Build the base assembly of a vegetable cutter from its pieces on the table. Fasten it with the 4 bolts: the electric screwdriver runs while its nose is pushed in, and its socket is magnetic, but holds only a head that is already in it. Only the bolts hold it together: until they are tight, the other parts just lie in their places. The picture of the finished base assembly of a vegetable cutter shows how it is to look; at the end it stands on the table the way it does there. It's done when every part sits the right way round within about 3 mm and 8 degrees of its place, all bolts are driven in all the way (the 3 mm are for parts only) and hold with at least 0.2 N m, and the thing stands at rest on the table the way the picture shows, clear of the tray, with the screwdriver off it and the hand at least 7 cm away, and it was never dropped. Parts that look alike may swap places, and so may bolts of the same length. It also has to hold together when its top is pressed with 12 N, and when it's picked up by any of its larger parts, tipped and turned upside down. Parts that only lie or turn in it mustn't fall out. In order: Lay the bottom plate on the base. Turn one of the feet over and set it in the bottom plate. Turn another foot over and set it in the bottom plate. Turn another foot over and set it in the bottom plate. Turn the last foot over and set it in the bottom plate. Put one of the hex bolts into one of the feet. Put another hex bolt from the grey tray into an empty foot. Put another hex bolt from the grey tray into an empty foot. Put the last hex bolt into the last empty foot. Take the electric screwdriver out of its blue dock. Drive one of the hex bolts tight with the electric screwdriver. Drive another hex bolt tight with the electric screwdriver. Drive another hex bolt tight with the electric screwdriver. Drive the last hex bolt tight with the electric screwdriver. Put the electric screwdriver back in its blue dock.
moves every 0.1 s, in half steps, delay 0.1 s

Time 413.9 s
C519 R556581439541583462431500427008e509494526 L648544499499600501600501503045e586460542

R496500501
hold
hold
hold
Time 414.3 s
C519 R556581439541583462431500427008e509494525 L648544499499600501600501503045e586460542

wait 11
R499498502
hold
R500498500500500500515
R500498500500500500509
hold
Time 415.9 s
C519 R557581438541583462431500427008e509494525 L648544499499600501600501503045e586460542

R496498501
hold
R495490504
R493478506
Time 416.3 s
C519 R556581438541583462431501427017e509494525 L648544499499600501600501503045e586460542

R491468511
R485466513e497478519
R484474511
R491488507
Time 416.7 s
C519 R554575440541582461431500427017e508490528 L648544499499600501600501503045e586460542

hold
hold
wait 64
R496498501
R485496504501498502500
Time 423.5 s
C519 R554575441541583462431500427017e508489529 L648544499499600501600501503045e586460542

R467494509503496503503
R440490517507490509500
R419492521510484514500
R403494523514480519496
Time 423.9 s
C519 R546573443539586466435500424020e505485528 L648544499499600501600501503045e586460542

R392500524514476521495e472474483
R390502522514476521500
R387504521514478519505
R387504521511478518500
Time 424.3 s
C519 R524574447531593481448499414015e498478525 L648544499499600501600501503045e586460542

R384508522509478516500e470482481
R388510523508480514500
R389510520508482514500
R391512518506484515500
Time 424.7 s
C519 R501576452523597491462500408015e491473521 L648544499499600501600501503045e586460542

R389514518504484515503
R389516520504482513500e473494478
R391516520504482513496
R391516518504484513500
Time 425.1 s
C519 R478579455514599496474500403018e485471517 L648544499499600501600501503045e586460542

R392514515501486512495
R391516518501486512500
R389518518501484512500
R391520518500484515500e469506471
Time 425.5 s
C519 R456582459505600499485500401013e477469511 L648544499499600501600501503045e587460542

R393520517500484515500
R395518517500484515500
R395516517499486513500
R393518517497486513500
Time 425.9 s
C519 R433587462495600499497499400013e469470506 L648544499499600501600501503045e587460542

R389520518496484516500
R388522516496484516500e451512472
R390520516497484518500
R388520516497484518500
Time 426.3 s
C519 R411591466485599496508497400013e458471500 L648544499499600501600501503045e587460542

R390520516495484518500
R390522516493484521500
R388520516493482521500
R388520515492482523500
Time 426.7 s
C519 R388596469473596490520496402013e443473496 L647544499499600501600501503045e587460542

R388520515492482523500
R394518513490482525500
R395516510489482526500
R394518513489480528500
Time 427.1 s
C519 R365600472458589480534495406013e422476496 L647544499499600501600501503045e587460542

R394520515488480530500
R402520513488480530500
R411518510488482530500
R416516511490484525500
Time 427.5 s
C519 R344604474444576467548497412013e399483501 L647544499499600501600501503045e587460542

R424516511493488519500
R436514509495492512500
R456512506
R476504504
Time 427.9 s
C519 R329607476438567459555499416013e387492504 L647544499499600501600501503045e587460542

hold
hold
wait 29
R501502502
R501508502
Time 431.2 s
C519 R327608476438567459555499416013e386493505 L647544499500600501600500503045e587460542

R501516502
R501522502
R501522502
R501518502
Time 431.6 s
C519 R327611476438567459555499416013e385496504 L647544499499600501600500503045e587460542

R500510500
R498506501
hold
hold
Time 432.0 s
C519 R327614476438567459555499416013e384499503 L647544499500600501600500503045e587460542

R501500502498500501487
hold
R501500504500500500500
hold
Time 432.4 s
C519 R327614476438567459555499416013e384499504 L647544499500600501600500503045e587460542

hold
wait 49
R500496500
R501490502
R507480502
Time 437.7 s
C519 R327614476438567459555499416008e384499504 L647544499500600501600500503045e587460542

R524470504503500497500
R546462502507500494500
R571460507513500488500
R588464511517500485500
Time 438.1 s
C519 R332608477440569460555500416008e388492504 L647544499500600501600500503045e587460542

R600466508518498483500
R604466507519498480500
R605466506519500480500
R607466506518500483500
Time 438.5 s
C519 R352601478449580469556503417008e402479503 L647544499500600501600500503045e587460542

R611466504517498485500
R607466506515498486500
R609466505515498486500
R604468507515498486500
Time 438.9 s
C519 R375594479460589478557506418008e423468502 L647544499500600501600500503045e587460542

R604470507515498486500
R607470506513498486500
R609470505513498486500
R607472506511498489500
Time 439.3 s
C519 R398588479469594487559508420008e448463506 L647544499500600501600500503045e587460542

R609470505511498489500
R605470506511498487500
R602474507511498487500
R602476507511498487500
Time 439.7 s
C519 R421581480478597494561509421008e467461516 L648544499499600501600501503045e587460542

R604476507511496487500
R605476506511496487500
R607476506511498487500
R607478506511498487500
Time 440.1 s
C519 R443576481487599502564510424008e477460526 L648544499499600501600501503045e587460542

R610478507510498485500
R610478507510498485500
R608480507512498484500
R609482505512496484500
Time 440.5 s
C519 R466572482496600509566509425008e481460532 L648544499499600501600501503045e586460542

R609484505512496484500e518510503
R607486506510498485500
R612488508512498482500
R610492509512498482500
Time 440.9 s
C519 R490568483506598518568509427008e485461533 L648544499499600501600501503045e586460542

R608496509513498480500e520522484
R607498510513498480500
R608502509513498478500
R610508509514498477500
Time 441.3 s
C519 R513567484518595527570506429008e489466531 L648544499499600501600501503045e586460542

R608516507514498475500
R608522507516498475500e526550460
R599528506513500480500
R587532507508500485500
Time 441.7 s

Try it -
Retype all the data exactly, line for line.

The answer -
Build the base assembly of a vegetable cutter from its pieces on the table. Fasten it with the 4 bolts: the electric screwdriver runs while its nose is pushed in, and its socket is magnetic, but holds only a head that is already in it. Only the bolts hold it together: until they are tight, the other parts just lie in their places. The picture of the finished base assembly of a vegetable cutter shows how it is to look; at the end it stands on the table the way it does there. It's done when every part sits the right way round within about 3 mm and 8 degrees of its place, all bolts are driven in all the way (the 3 mm are for parts only) and hold with at least 0.2 N m, and the thing stands at rest on the table the way the picture shows, clear of the tray, with the screwdriver off it and the hand at least 7 cm away, and it was never dropped. Parts that look alike may swap places, and so may bolts of the same length. It also has to hold together when its top is pressed with 12 N, and when it's picked up by any of its larger parts, tipped and turned upside down. Parts that only lie or turn in it mustn't fall out. In order: Lay the bottom plate on the base. Turn one of the feet over and set it in the bottom plate. Turn another foot over and set it in the bottom plate. Turn another foot over and set it in the bottom plate. Turn the last foot over and set it in the bottom plate. Put one of the hex bolts into one of the feet. Put another hex bolt from the grey tray into an empty foot. Put another hex bolt from the grey tray into an empty foot. Put the last hex bolt into the last empty foot. Take the electric screwdriver out of its blue dock. Drive one of the hex bolts tight with the electric screwdriver. Drive another hex bolt tight with the electric screwdriver. Drive another hex bolt tight with the electric screwdriver. Drive the last hex bolt tight with the electric screwdriver. Put the electric screwdriver back in its blue dock.
moves every 0.1 s, in half steps, delay 0.1 s

Time 413.9 s
C519 R556581439541583462431500427008e509494526 L648544499499600501600501503045e586460542

R496500501
hold
hold
hold
Time 414.3 s
C519 R556581439541583462431500427008e509494525 L648544499499600501600501503045e586460542

wait 11
R499498502
hold
R500498500500500500515
R500498500500500500509
hold
Time 415.9 s
C519 R557581438541583462431500427008e509494525 L648544499499600501600501503045e586460542

R496498501
hold
R495490504
R493478506
Time 416.3 s
C519 R556581438541583462431501427017e509494525 L648544499499600501600501503045e586460542

R491468511
R485466513e497478519
R484474511
R491488507
Time 416.7 s
C519 R554575440541582461431500427017e508490528 L648544499499600501600501503045e586460542

hold
hold
wait 64
R496498501
R485496504501498502500
Time 423.5 s
C519 R554575441541583462431500427017e508489529 L648544499499600501600501503045e586460542

R467494509503496503503
R440490517507490509500
R419492521510484514500
R403494523514480519496
Time 423.9 s
C519 R546573443539586466435500424020e505485528 L648544499499600501600501503045e586460542

R392500524514476521495e472474483
R390502522514476521500
R387504521514478519505
R387504521511478518500
Time 424.3 s
C519 R524574447531593481448499414015e498478525 L648544499499600501600501503045e586460542

R384508522509478516500e470482481
R388510523508480514500
R389510520508482514500
R391512518506484515500
Time 424.7 s
C519 R501576452523597491462500408015e491473521 L648544499499600501600501503045e586460542

R389514518504484515503
R389516520504482513500e473494478
R391516520504482513496
R391516518504484513500
Time 425.1 s
C519 R478579455514599496474500403018e485471517 L648544499499600501600501503045e586460542

R392514515501486512495
R391516518501486512500
R389518518501484512500
R391520518500484515500e469506471
Time 425.5 s
C519 R456582459505600499485500401013e477469511 L648544499499600501600501503045e587460542

R393520517500484515500
R395518517500484515500
R395516517499486513500
R393518517497486513500
Time 425.9 s
C519 R433587462495600499497499400013e469470506 L648544499499600501600501503045e587460542

R389520518496484516500
R388522516496484516500e451512472
R390520516497484518500
R388520516497484518500
Time 426.3 s
C519 R411591466485599496508497400013e458471500 L648544499499600501600501503045e587460542

R390520516495484518500
R390522516493484521500
R388520516493482521500
R388520515492482523500
Time 426.7 s
C519 R388596469473596490520496402013e443473496 L647544499499600501600501503045e587460542

R388520515492482523500
R394518513490482525500
R395516510489482526500
R394518513489480528500
Time 427.1 s
C519 R365600472458589480534495406013e422476496 L647544499499600501600501503045e587460542

R394520515488480530500
R402520513488480530500
R411518510488482530500
R416516511490484525500
Time 427.5 s
C519 R344604474444576467548497412013e399483501 L647544499499600501600501503045e587460542

R424516511493488519500
R436514509495492512500
R456512506
R476504504
Time 427.9 s
C519 R329607476438567459555499416013e387492504 L647544499499600501600501503045e587460542

hold
hold
wait 29
R501502502
R501508502
Time 431.2 s
C519 R327608476438567459555499416013e386493505 L647544499500600501600500503045e587460542

R501516502
R501522502
R501522502
R501518502
Time 431.6 s
C519 R327611476438567459555499416013e385496504 L647544499499600501600500503045e587460542

R500510500
R498506501
hold
hold
Time 432.0 s
C519 R327614476438567459555499416013e384499503 L647544499500600501600500503045e587460542

R501500502498500501487
hold
R501500504500500500500
hold
Time 432.4 s
C519 R327614476438567459555499416013e384499504 L647544499500600501600500503045e587460542

hold
wait 49
R500496500
R501490502
R507480502
Time 437.7 s
C519 R327614476438567459555499416008e384499504 L647544499500600501600500503045e587460542

R524470504503500497500
R546462502507500494500
R571460507513500488500
R588464511517500485500
Time 438.1 s
C519 R332608477440569460555500416008e388492504 L647544499500600501600500503045e587460542

R600466508518498483500
R604466507519498480500
R605466506519500480500
R607466506518500483500
Time 438.5 s
C519 R352601478449580469556503417008e402479503 L647544499500600501600500503045e587460542

R611466504517498485500
R607466506515498486500
R609466505515498486500
R604468507515498486500
Time 438.9 s
C519 R375594479460589478557506418008e423468502 L647544499500600501600500503045e587460542

R604470507515498486500
R607470506513498486500
R609470505513498486500
R607472506511498489500
Time 439.3 s
C519 R398588479469594487559508420008e448463506 L647544499500600501600500503045e587460542

R609470505511498489500
R605470506511498487500
R602474507511498487500
R602476507511498487500
Time 439.7 s
C519 R421581480478597494561509421008e467461516 L648544499499600501600501503045e587460542

R604476507511496487500
R605476506511496487500
R607476506511498487500
R607478506511498487500
Time 440.1 s
C519 R443576481487599502564510424008e477460526 L648544499499600501600501503045e587460542

R610478507510498485500
R610478507510498485500
R608480507512498484500
R609482505512496484500
Time 440.5 s
C519 R466572482496600509566509425008e481460532 L648544499499600501600501503045e586460542

R609484505512496484500e518510503
R607486506510498485500
R612488508512498482500
R610492509512498482500
Time 440.9 s
C519 R490568483506598518568509427008e485461533 L648544499499600501600501503045e586460542

R608496509513498480500e520522484
R607498510513498480500
R608502509513498478500
R610508509514498477500
Time 441.3 s
C519 R513567484518595527570506429008e489466531 L648544499499600501600501503045e586460542

R608516507514498475500
R608522507516498475500e526550460
R599528506513500480500
R587532507508500485500
Time 441.7 s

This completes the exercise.